Rechtspraak
Uitspraakdatum
19-01-2015
ECLI
ECLI:NL:TAHVD:2015:14
Zaaknummer
7262
Inhoudsindicatie
Verzet van klager tegen de beslissing van de voorzitter van het hof niet-ontvankelijk wegens het verstrijken van de verzettermijn.
Uitspraak
Beslissing van 19 januari 2015
in de zaak 7262
naar aanleiding van het hoger beroep van:
klager
tegen:
verweerder
1 HET GEDING IN EERSTE AANLEG
Het hof verwijst naar de beslissing van de Raad van Discipline in het ressort ‘s Gravenhage (verder: de raad) van 2 juli 2012, nummer R.3861/11.264, aan partijen toegezonden op 4 juli 2012, waarbij het verzet van klager tegen de beslissing van de voorzitter van de raad van 11 januari 2012 ongegrond is verklaard.
2 HET GEDING IN HOGER BEROEP
2.1 Bij beslissing van 8 september 2014 heeft de voorzitter van het hof klager kennelijk niet-ontvankelijk geoordeeld in zijn hoger beroep en dat hoger beroep op die grond afgewezen. Een afschrift van deze beslissing is aan partijen toegezonden op 8 september 2014.
2.2 De verzetschriftuur van klager is door de griffie van het hof ontvangen op 23 september 2014. Het hof heeft de zaak mondeling behandeld ter openbare zitting van 8 december 2014, waarbij klager en, namens verweerder, mr. X. zijn verschenen.
2.3 Het hof heeft bij zijn beslissing acht geslagen op de stukken die op de zaak betrekking hebben. Het verzet strekt tot gegrondbevinding daarvan.
3 DE BEOORDELING
3.1 Artikel 56 b lid 1 van de Advocatenwet bepaalt dat een klager binnen 14 dagen na het verzenden van de beslissing van de voorzitter van het Hof van Discipline verzet kan instellen. De beslissing van de voorzitter van het hof van 8 september 2014 is op 8 september aan klager verstuurd. Dat betekent dat klager uiterlijk 22 september 2014 verzet kon instellen. Het verzet van klager, gedateerd 22 september 2014, is op 23 september 2014 binnen gekomen bij de griffie van het hof. Het verzet is dus te laat ingediend en daarom niet-ontvankelijk.

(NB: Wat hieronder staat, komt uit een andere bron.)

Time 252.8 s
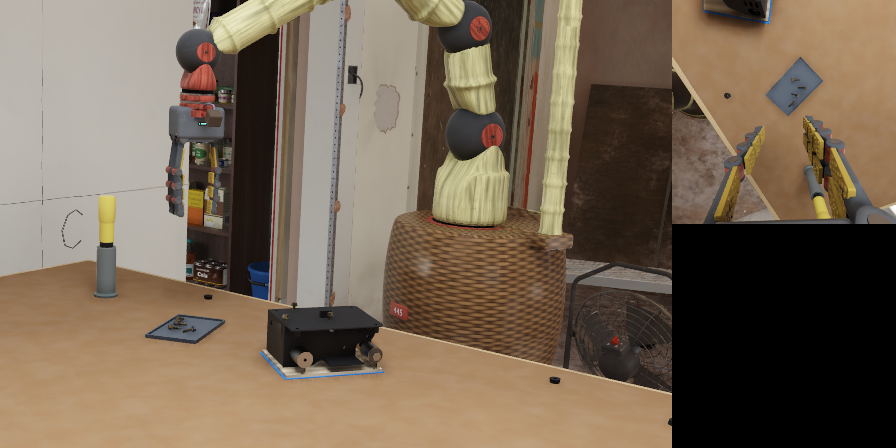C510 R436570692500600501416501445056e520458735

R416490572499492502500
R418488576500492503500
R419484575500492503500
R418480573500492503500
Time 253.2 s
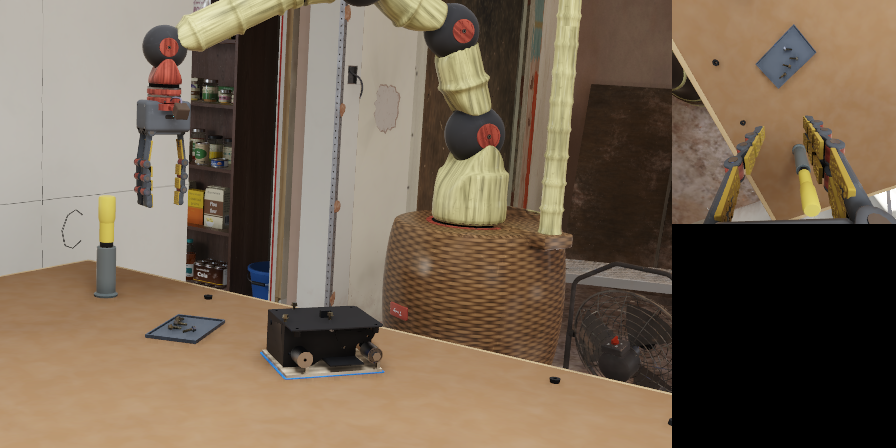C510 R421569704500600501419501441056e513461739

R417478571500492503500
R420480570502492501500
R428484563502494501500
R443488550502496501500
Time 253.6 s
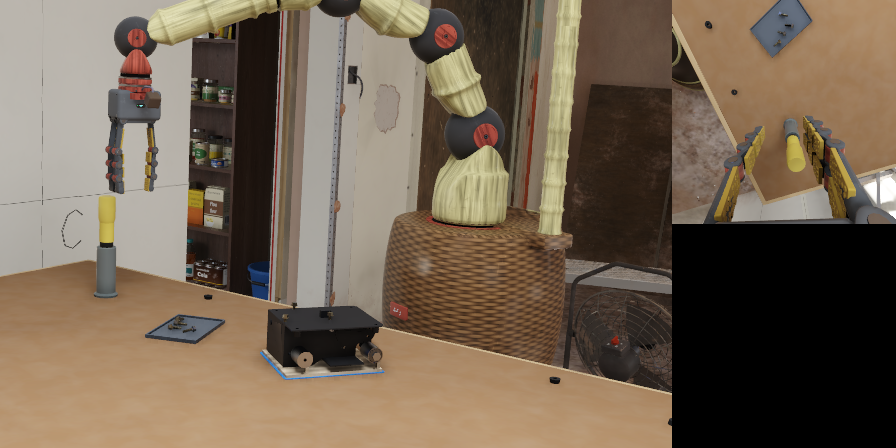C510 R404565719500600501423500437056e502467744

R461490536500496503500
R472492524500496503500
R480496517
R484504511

3.2 Ten overvloede overweegt het hof dat het verzet ongegrond zou zijn verklaard als klager het verzet wel tijdig had ingediend. Artikel 46 lid 4 van de Advocatenwet bepaalt immers dat geen beroep kan worden ingesteld tegen de beslissing van de raad waarin het verzet tegen de beslissing van de voorzitter van de raad ongegrond wordt verklaard. De beslissing van de voorzitter van het hof, waarvan verzet, is mitsdien juist.
BESLISSING
Het Hof van Discipline:
verklaart het verzet van klager tegen de beslissing van de voorzitter van het Hof van Discipline van 8 september 2014 niet-ontvankelijk.
Aldus gewezen door mr. P.M.A. de Groot-van Dijken, voorzitter, mrs. L. Ritzema, J.H.J.M. Mertens-Steeghs, E. Schutte en W.J. van Andel, leden, in tegenwoordigheid van mr. I.F. Schouwink, griffier, en in het openbaar uitgesproken op 19 januari 2015.